On Saturday I put on one of my Nigerian outfits, including an appropriately Northern hat, and crossed the road to Barikalau, where the wedding was taking place. Barikalau is a dusty and spread out village directly across the expressway from NTI, many of our staff live there.
I took an okada because I didn’t know the street. Of course it turned out that the rider didn’t either and he spoke no English at all. We eventually found a large crowd of men, sitting in the shade on mats up against a wall.
I joined some of the other NTI staff and eventually Aliyu himself (in the pink outfit, see how the wrapping paper on my present matches) came and sat with us:

After a while some people handed out bags of pure water and then a little later kola nuts, sweets and dates. Some prayers were said and that was it.
It seems that somewhere indoors the representatives of the two families were making the formal agreement over the marriage and bride price, the groom isn’t involved. One of my colleagues explained that the women had been having separate ceremonies for a few days by this time, which sound much more fun.
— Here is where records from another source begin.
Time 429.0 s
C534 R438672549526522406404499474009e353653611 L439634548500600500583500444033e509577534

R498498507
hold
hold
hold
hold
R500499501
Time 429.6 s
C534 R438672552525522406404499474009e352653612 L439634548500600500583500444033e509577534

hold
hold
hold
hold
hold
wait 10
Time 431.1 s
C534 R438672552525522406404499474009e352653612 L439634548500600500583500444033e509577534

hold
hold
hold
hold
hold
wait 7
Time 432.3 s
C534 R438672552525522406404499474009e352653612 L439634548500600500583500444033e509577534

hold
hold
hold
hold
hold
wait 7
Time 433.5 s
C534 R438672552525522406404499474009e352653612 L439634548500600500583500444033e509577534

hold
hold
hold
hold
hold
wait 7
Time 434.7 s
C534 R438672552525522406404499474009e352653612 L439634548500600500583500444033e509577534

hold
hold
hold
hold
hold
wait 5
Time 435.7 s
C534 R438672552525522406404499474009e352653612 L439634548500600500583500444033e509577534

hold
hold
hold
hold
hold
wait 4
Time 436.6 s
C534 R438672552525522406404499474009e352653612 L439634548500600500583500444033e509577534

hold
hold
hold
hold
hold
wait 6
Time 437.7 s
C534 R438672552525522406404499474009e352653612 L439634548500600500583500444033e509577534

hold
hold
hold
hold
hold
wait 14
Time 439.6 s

Aliyu even got one of his brothers to give me a lift back to NTI, a little over half an hour after I’d left.
The other night Suleiman came round to show me how to cook tuwon shinkafa. This is a popular staple food in northern Nigeria, one of the many different types of starchy blob. Shinkafa is the Hausa word for rice and tuwo is the generic term for starchy blobs.
It’s always eaten with some kind of soup (i.e. stew), in this case we made a sort of egusi soup, with ground pumpkin seeds. I’d been to the market and bought shinkafan tuwo (tuwo rice) and all the other ingredients the day before.
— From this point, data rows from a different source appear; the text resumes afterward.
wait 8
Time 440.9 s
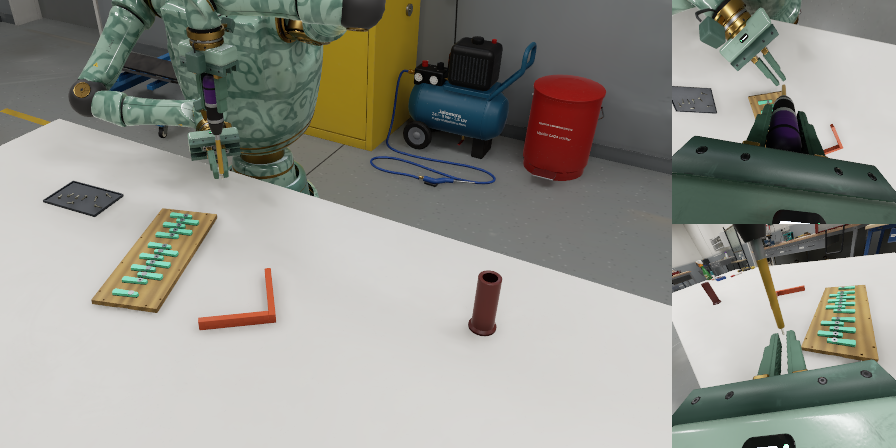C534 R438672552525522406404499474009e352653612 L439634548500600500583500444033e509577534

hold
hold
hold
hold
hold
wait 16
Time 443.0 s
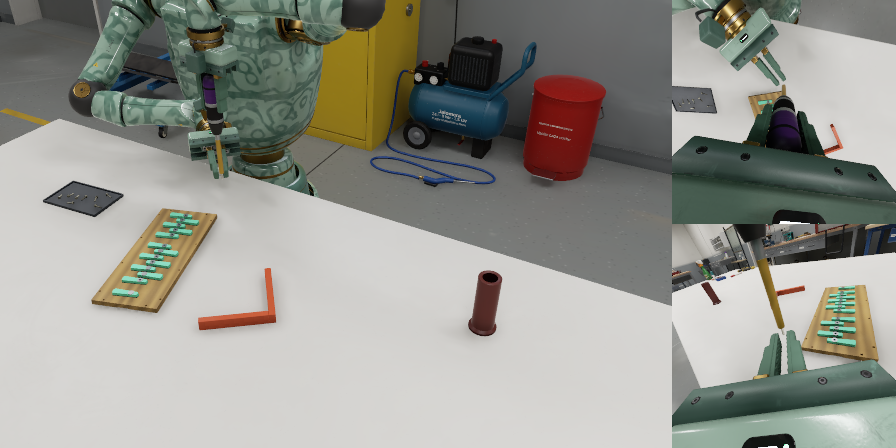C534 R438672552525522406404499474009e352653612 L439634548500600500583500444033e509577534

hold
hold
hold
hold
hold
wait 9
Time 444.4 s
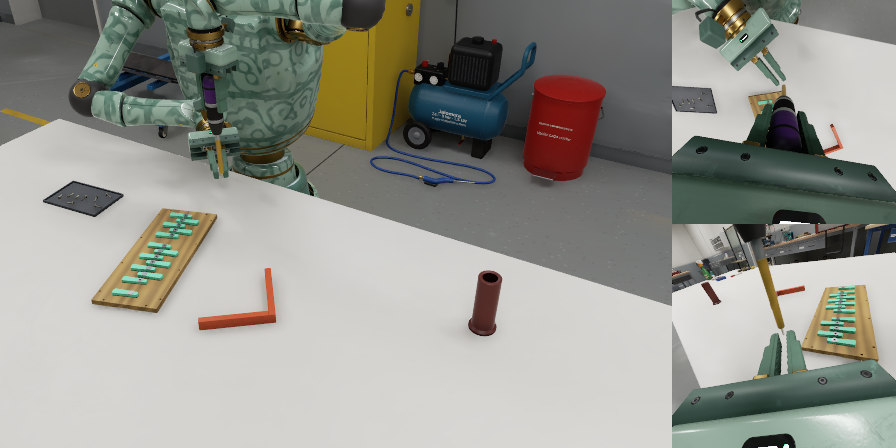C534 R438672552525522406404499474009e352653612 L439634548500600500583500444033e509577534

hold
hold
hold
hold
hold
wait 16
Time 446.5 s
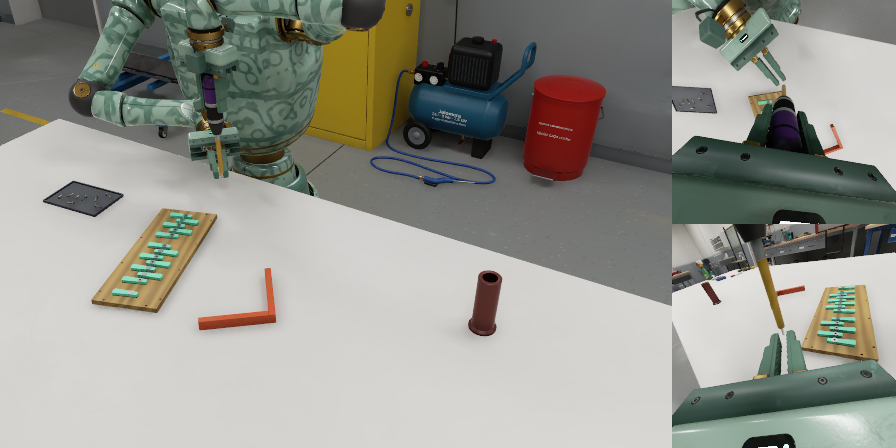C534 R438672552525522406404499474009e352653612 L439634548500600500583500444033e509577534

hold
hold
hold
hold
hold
Here’s Suleiman cooking the soup and the finished product:

It came out well, although the rice could have probably done with a little more cooking to form into balls properly. I don’t often buy meat or fish, as I can’t rely on my fridge to keep food for very long, so the egusi soup had tinned tuna in instead.
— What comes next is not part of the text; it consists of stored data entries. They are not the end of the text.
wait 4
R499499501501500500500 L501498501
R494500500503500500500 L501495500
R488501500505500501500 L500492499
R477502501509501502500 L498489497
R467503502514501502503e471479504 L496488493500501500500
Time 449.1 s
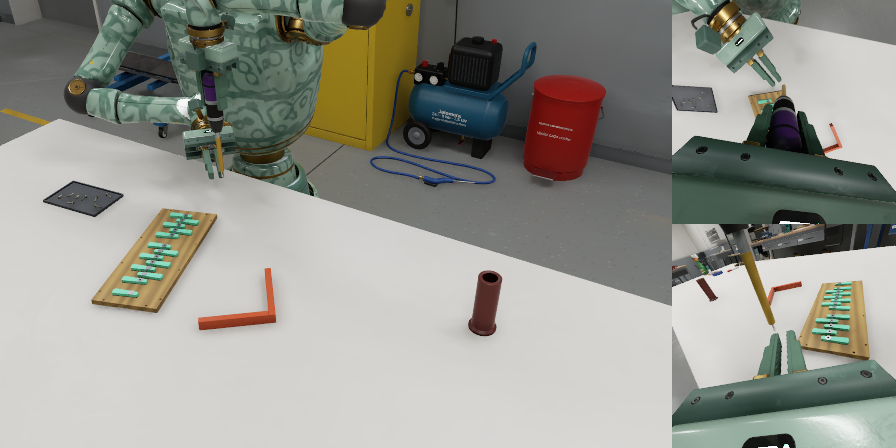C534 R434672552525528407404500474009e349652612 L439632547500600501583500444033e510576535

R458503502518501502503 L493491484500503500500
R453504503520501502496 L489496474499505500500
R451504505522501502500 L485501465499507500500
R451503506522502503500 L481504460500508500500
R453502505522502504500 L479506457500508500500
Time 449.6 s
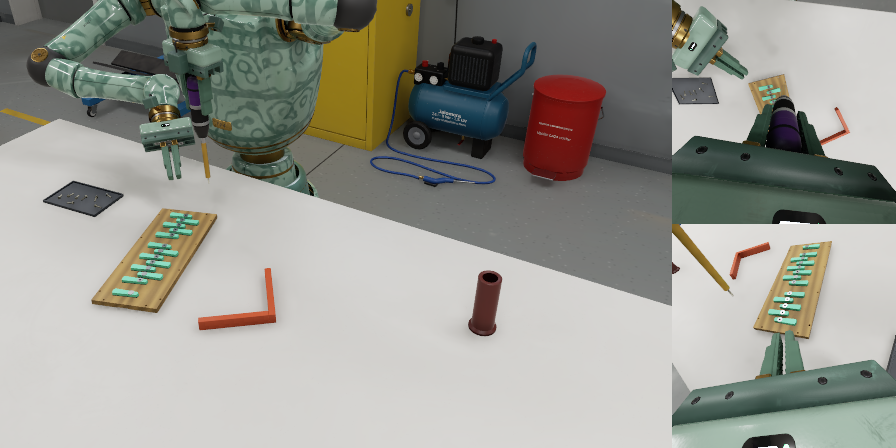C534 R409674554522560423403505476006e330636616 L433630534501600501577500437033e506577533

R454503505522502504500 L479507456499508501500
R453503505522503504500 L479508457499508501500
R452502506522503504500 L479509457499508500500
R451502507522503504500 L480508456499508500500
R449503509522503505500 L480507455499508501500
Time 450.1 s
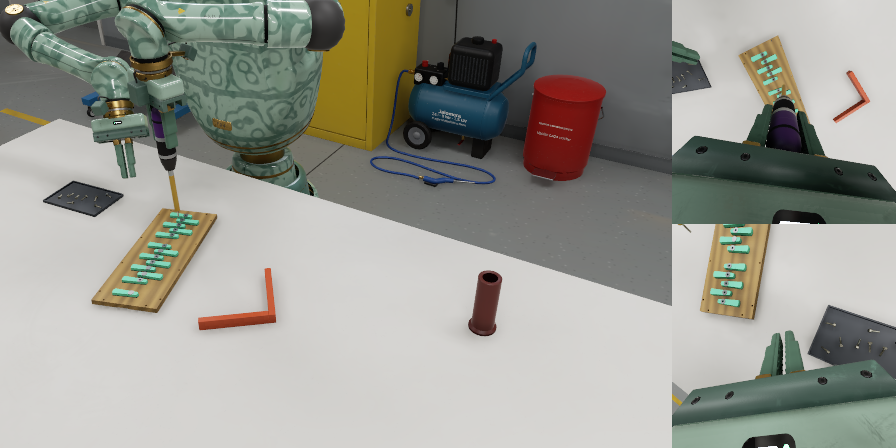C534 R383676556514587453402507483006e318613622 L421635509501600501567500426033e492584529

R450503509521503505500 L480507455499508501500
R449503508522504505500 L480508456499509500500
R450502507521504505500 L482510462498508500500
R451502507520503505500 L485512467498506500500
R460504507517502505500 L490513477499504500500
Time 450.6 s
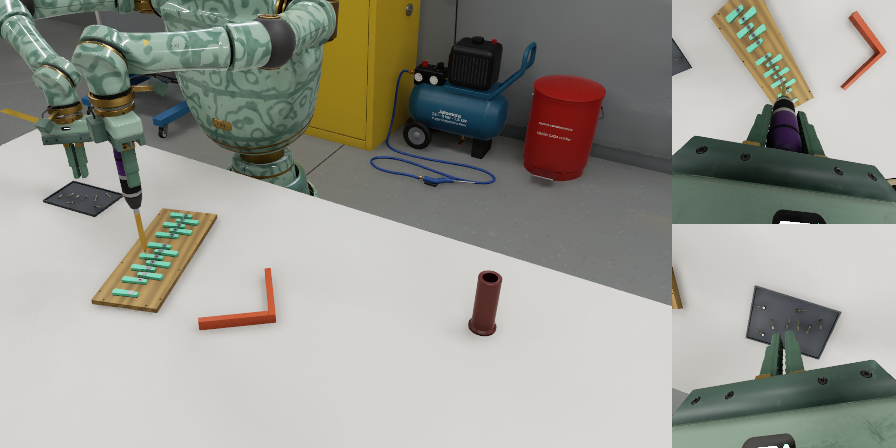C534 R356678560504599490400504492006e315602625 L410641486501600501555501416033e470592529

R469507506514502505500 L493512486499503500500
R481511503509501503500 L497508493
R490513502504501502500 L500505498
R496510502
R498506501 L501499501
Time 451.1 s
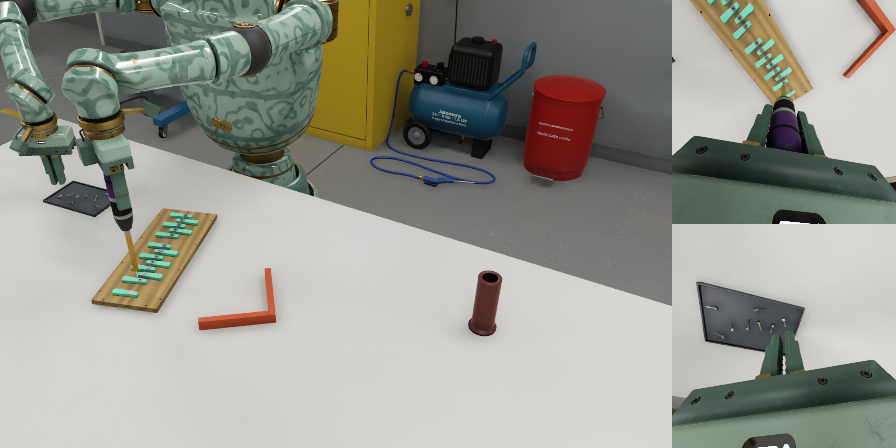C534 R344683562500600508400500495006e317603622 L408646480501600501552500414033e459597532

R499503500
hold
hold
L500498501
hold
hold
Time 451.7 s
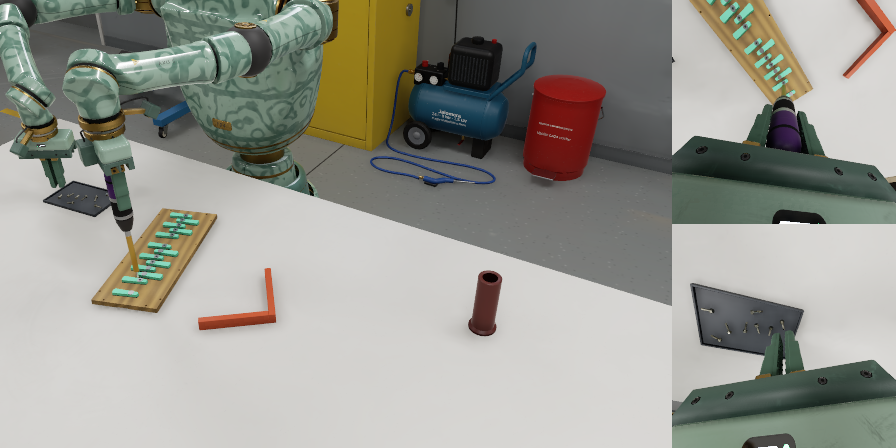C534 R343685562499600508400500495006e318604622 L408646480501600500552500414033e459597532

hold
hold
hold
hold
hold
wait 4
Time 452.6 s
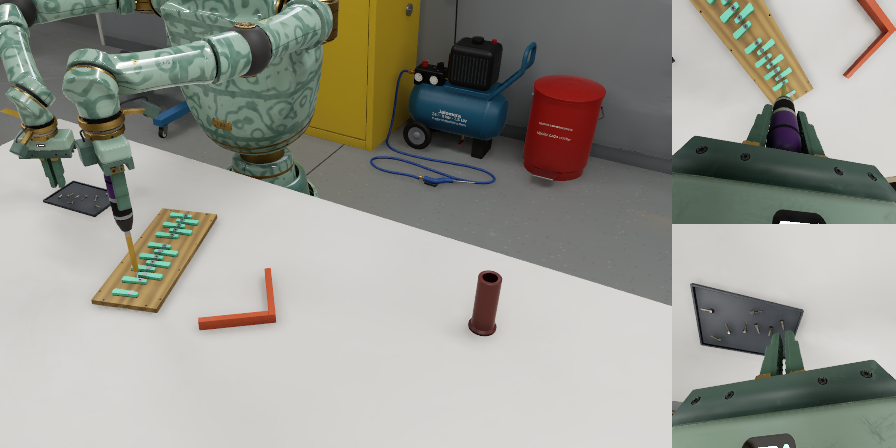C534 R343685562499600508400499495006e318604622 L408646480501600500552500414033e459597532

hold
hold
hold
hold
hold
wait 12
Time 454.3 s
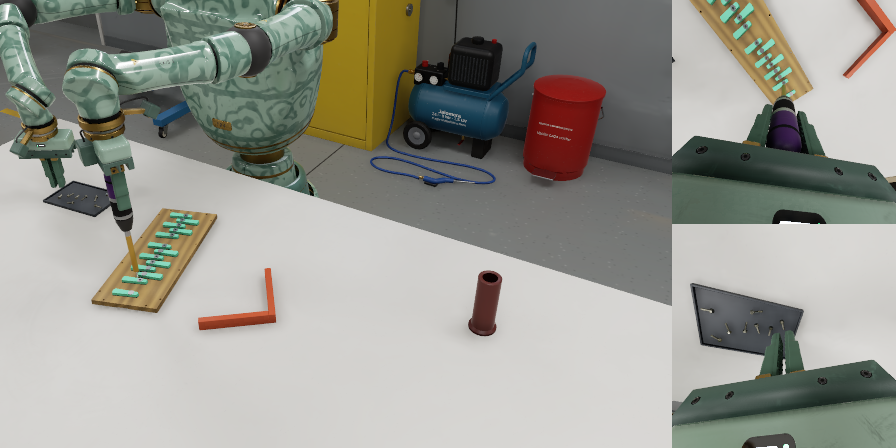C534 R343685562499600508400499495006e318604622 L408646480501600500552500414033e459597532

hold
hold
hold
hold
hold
The next day I realised Suleiman had probably added too much chili, I suffered from a distint burning sensation (as Marebec would put it).
I got a text from Aine last week with details of what to do on arrival in Minna. I texted back and asked if she’d meant to send it to someone else. It seems that she had asked me at the St Patrick’s celebrations the week before if I wanted to come through and I’d said yes, maybe too many Guinnesses had been consumed.
After the usual bouncy and dusty trip from Kaduna I arrived and met Aine, Thessa, Jenny and Pete at Mr Biggs for breakfast. Then we headed out to Gurara Falls to cool down in the waterfall. Julia was a bit delayed coming across from Jos, so met us at the falls.

We had a lovely time, although the rocks and sand were a bit too hot to spend any time lingering at the side of the water. As there hasn’t been any rain for quite a while now there wasn’t much water, so you couldn’t really swim but it was marvellous just floating and cooling off.
After a while a group of small boys appeared (they always do) and alternated between doing their own thing and watching us. Doing their own thing seemed to mostly be paddling and catching very small fish. The watching was especially intense when we were leaving and the girls were getting changed, there’s no link between staring and rudeness in Nigerian culture.

In the evening we had a few beers and some suya at the barracks, about the only place in Minna to get alcohol. The heat was terrible, even after the sun had gone down.
While my laptop is broken my options for entertainment here are limited. I’ve finished all my books, read my newspapers and got bored of playing solitaire.
So I was watching local TV and saw a Gilette advert, dubbed into Pidgin, with the slogan “Na be de best for all correct guys dem”.